We recently received an inquiry from an operator who asked whether the new touchscreen customer interfaces available on new vending machines, and as kits for upgrading older ones, can be equipped to recognize spoken questions and commands. He explained that a number of his patrons are visually impaired; they find it easy to use pushbutton selectors, but are challenged by touchscreens that require visual interaction.
We have not heard of speech recognition functionality for vending machine selectors, nor about the possibility of equipping the machine to deliver information to its customers with synthesized speech. This is a subject that we believe is worth exploring, both as a way to improve customer service and as a further move toward increasing the appeal of vending machines to the greatest possible number of customers.
The idea of a talking machine is by no means new, but the implementations we've seen to date have been limited: playback devices that can deliver recorded messages when triggered, or that can speak error codes presented by self-diagnostic circuitry to sight-impaired technicians. The steady progress in computer processing power should offer a straightforward way to enable machines of accommodating users who wish to speak and listen, rather than to touch icons and read.
We've always been intrigued by text-to-speech and speech-to-text software, and we are aware that the second kind has represented much greater difficulty. Text-to-speech systems are commonplace. Consumer devices that can speak foreign-language words and phrases, tell you the time and so forth have been marketed since the early 1980s, and have found their way into automobiles and many other things.
Speech to text is harder. A number of workable systems have been introduced to recognize one of a limited number of choices, prompting the user to speak a number from one to 10 or the name of a primary color, or to say "yes" or "no." Conversational speech with a varied and unpredictable vocabulary is not nearly as easy to convert.
For quite a while now, there have been practical speech recognition programs that enable the user to talk into a microphone and then convert that speech into printable text. The problem is that they have required the user to "train" them after installation, usually by reading a series of provided scripts whose content already is known to the program. This allows it to analyze and record the user's particular pronunciation for future use in translating unscripted speech.
As with much else, the "cloud" offers a new approach.
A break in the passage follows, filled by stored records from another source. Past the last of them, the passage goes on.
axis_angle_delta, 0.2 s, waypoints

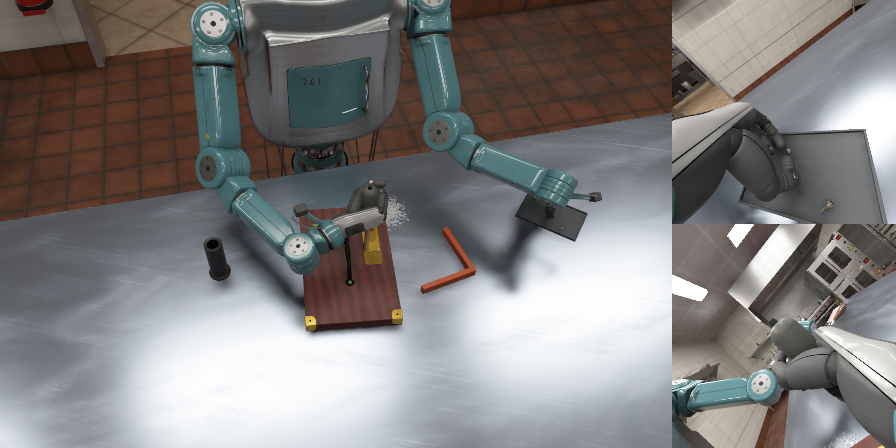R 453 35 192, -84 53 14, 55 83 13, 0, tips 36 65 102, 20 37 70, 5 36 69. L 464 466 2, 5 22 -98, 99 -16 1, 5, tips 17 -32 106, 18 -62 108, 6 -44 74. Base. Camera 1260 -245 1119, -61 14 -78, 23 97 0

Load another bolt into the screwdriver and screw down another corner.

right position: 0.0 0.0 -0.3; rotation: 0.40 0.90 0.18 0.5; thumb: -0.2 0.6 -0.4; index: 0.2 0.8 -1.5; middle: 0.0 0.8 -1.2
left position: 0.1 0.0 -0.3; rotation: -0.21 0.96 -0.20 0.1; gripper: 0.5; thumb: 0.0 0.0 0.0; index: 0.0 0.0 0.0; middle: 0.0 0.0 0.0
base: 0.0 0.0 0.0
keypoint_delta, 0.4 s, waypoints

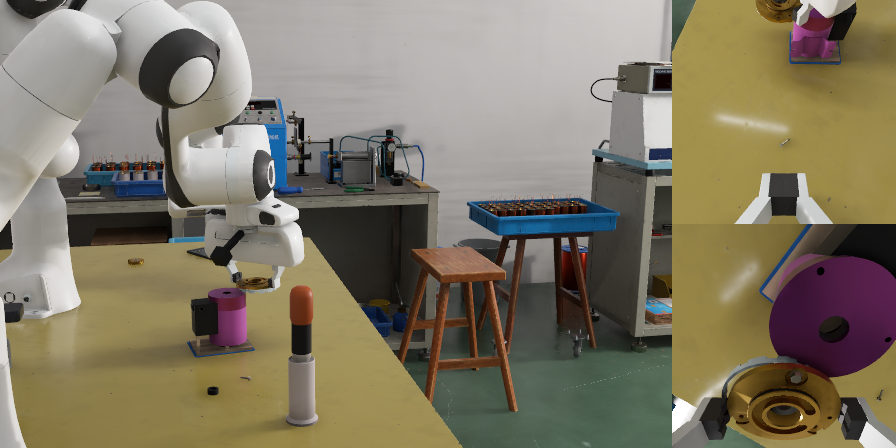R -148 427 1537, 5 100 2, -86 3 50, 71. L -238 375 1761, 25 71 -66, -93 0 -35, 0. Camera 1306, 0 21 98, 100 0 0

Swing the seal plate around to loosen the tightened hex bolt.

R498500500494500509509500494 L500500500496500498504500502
People today increasingly carry powerful networked computers, disguised as cellular telephones, that provide services through real-time communication with distant servers and their databases. "Knowledge navigator" applications like Apple's Siri work by relaying a user's question to a remote server which converts it to text, directs that text to the relevant database, then converts the responses back into speech and relays the voice answer to the phone. A system like this should be able to learn a user's speech patterns and so improve its speech recognition accuracy with repeated use. We have seen the amusing stories of the unpredictable results these "assistants" can produce when used by speakers with regional accents, but these difficulties presumably grow less as the system's knowledge base increases.
We see no reason why this method could not be used by someone standing in front of a vending machine, if the machine is networked through a server that can access a central product database of product information (nutritional content and the like), as well as the operator's own database of machines and the inventories of each. Most of this interaction could be handled by the phone through its own connection to the Web; the only local communication would be the phone's initial "handshake" with the machine, to determine its identity. The phone might then be used to make the payment locally.
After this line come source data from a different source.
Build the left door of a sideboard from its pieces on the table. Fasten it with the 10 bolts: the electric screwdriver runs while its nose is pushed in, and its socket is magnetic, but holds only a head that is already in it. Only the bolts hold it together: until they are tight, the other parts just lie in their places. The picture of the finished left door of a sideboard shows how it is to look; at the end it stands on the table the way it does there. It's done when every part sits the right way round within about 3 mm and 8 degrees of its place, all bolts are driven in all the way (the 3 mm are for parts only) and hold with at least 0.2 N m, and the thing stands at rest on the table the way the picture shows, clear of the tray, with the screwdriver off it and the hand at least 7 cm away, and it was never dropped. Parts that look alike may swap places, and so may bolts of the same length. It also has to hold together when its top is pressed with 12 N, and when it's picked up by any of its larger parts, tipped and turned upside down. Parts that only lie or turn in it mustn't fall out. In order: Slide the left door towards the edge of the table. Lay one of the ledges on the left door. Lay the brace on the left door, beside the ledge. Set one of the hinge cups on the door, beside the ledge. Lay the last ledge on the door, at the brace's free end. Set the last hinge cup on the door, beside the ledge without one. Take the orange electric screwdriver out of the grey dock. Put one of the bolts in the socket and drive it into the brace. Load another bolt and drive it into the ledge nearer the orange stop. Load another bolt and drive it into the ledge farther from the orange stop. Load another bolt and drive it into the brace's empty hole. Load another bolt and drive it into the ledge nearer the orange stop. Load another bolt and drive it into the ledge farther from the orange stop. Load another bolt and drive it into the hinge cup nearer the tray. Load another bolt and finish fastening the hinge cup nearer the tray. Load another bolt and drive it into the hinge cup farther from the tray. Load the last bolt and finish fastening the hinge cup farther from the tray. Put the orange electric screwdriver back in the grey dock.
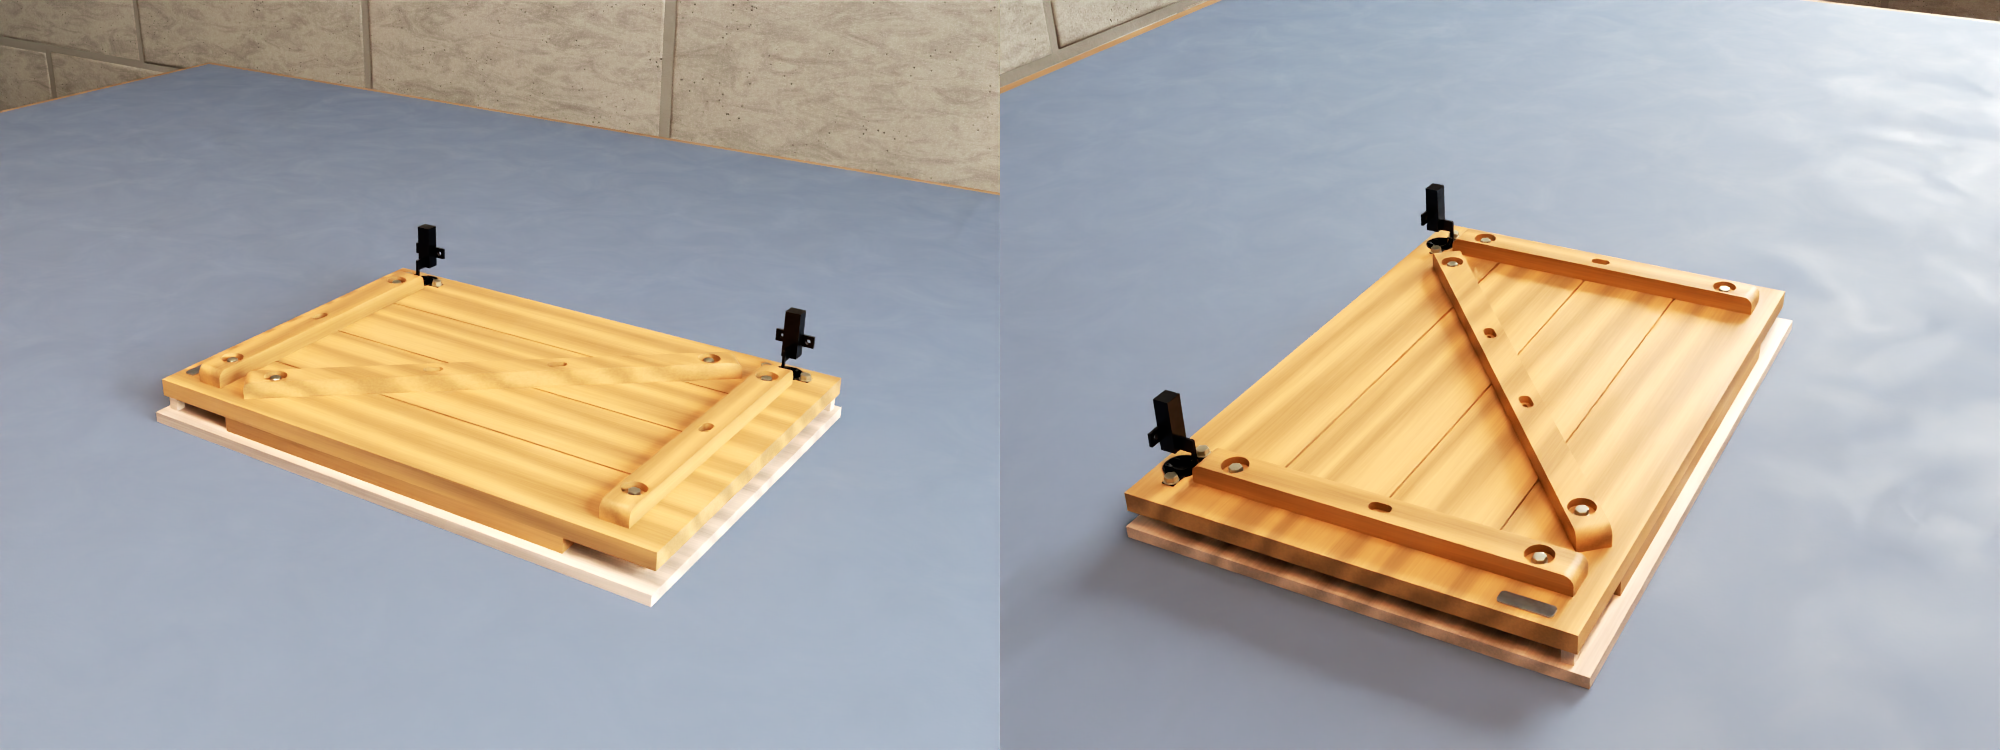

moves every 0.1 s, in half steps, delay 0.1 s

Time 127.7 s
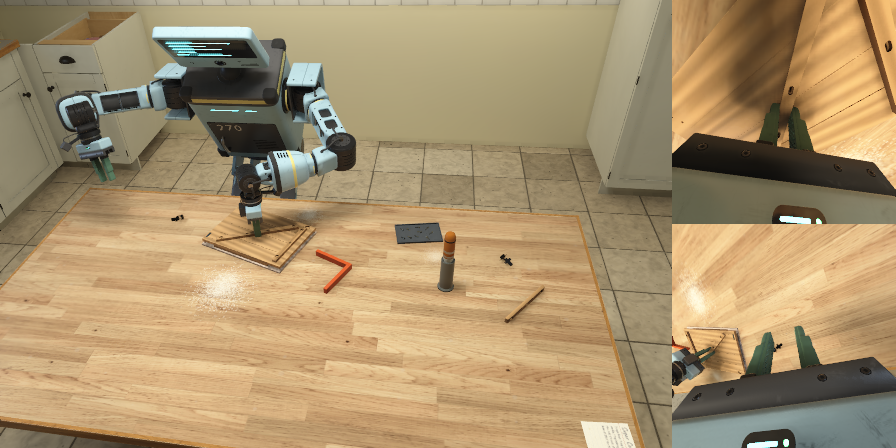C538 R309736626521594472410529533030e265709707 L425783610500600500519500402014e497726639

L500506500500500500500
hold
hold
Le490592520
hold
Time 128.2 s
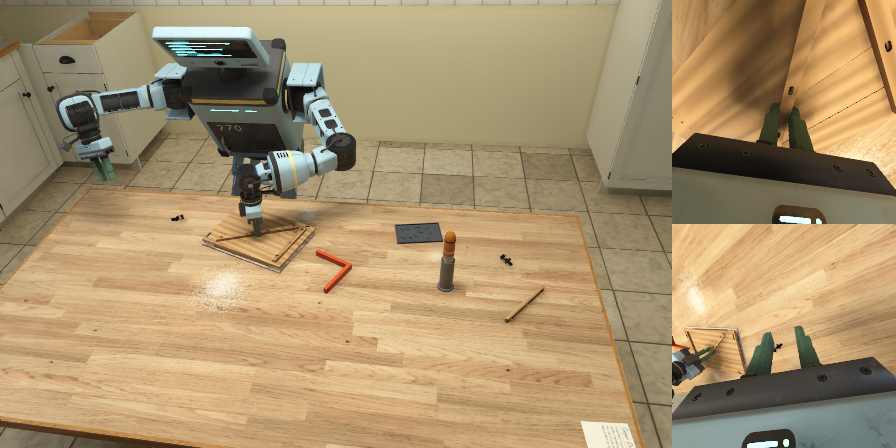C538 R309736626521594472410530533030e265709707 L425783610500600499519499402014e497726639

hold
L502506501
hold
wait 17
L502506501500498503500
But even an offline vending machine could be equipped to speak its menu rather than displaying it on a screen, and to respond to voice questions and commands. This probably is not something that one would want to do everywhere, but it would be a very valuable option in meeting particular location needs.
Much of the conceptual difficulty with envisioning the networked world of the future is caused by imagining that some vast enterprise, like the Manhattan Project or building the transcontinental railroad, has to happen first. In fact, a great many of the requirements already have been met, and more are being addressed all the time. The interesting part is constructing bridges between the "silos" that hold information of one kind and another. We think vending is in a better position to benefit from this than many other retail sectors. A vending machine always has been an unattended point of sale that could not fill a spoken order the way a human sales clerk can. A vast amount of work has gone into working around this limitation. We believe that operators who plan to survive and grow are looking forward to the next step.